The Dog Walker

Written by Lesley Thomson

Review written by Maureen Carlyle


The Dog Walker
Head of Zeus
RRP: £20
Released: April 6 2017
HBK

Lesley Thomson's protagonists are Stella Darnell, the owner of a central London cleaning business, and Jack Harmon, an underground train driver.  This seemingly strangely assorted couple run a successful private detective agency when they are not doing their day jobs.  While Stella is supremely efficient and practical, Jack is – well - weird.  He has a strong sense of the supernatural, and that rules his life.  Jack has a girlfriend, Bella, while Stella is a divorcee who has no time for men at all.  Her closest companion is a miniature poodle called Stanley.

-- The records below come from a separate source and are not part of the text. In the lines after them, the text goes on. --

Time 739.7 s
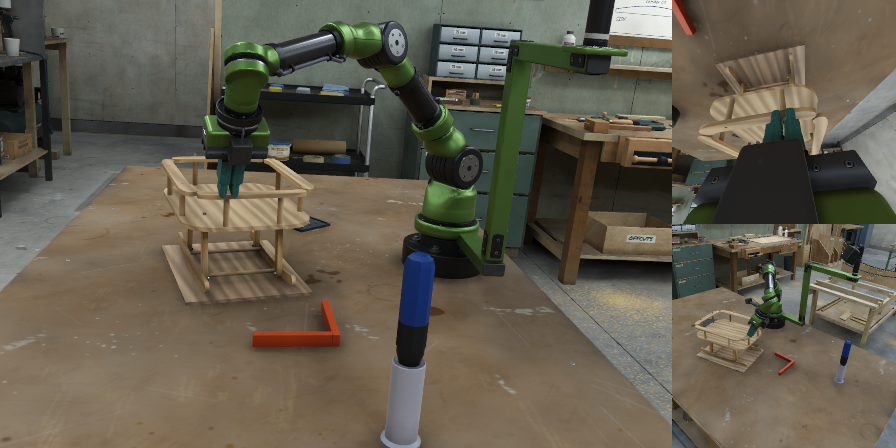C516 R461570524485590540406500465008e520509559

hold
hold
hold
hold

Stella's father was a detective inspector, and imparted a great deal of his expertise to his daughter.  This is the fifth book in a series entitled The Detective's Daughter.  Stella's mother, Suzie, is very close to Stella, although her daughter has never forgiven her for divorcing Terry, her father.  Suzie never stops emphasising what an unsatisfactory husband Terry was, because he was always out on duty.  Terry died some years ago and Stella always imagines his voice telling her what to do when she is working on an investigation.

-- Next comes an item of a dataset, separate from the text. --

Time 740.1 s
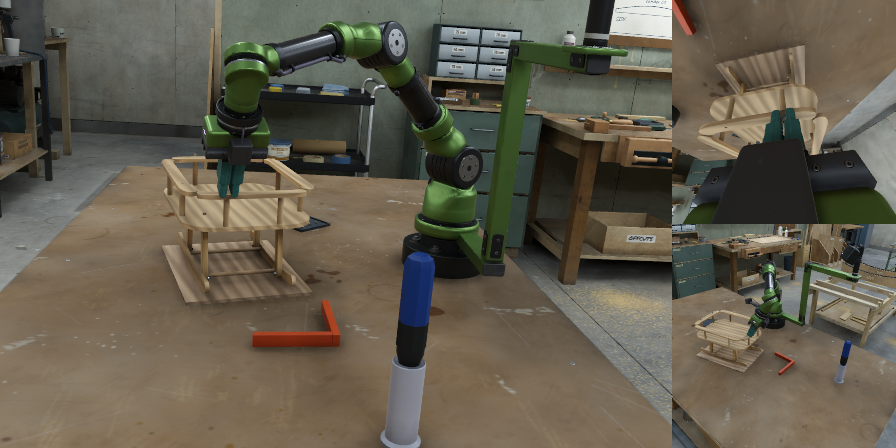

Stella is interviewed in her office by a wealthy young estate agent, Natasha Latimer, who is living in the end unit of a row of Georgian cottages close to the Thames at Kew.  The side wall of her cottage is actually on the towpath and she is converting it for re-sale.  She has had an enormous basement cut out underneath the cottage.  She wants Stella's company, Clean Slate, to provide a live-in cleaner to keep the building absolutely immaculate so she can put it on the market and sell it at a huge profit.  But this is not the only thing she wants.  She hears strange noises at night and is convinced that the house is haunted by a young woman who disappeared (thought to have been murdered) in 1987.  She was an attractive blonde named Helen Honeysett, who actually lived in No.4, and went jogging frequently late at night with her dog, Baxter.

Natasha Latimer wants Clean Slate to get rid of Honeysett's ghost as well.  Strangely, Helen Honeysett was also an estate agent.

Stella decides she will accept this very difficult contract, because she has the ideal cleaner in mind – Jack (who works as a cleaner on top of all his other occupations.)

This is where the narrative becomes exceedingly complicated, continually switching from the present to 1987 and the events leading up to and following Helen Honeysett's disappearance.  The families occupying the cottages are almost the same as those occupying them in 1987, so you have the same characters in both sections of the story, except that they are now 30 years older.  They are all great dog lovers, so you have dogs, who gradually die and get replaced, too.  So you can be forgiven for being slightly confused.

Stella is then approached by Adam Honeysett, widower of Helen, to take up the cold case and solve Helen's murder.  Stella already has him in mind as her No.1 suspect.

My favourite character is Jack, wedded to his theory that there are people he calls 'True Hosts' who are potentially or actually murderers, and are intrinsically evil. 

Recommended to all dog lovers, ghost hunters and lovers of ingenious plots.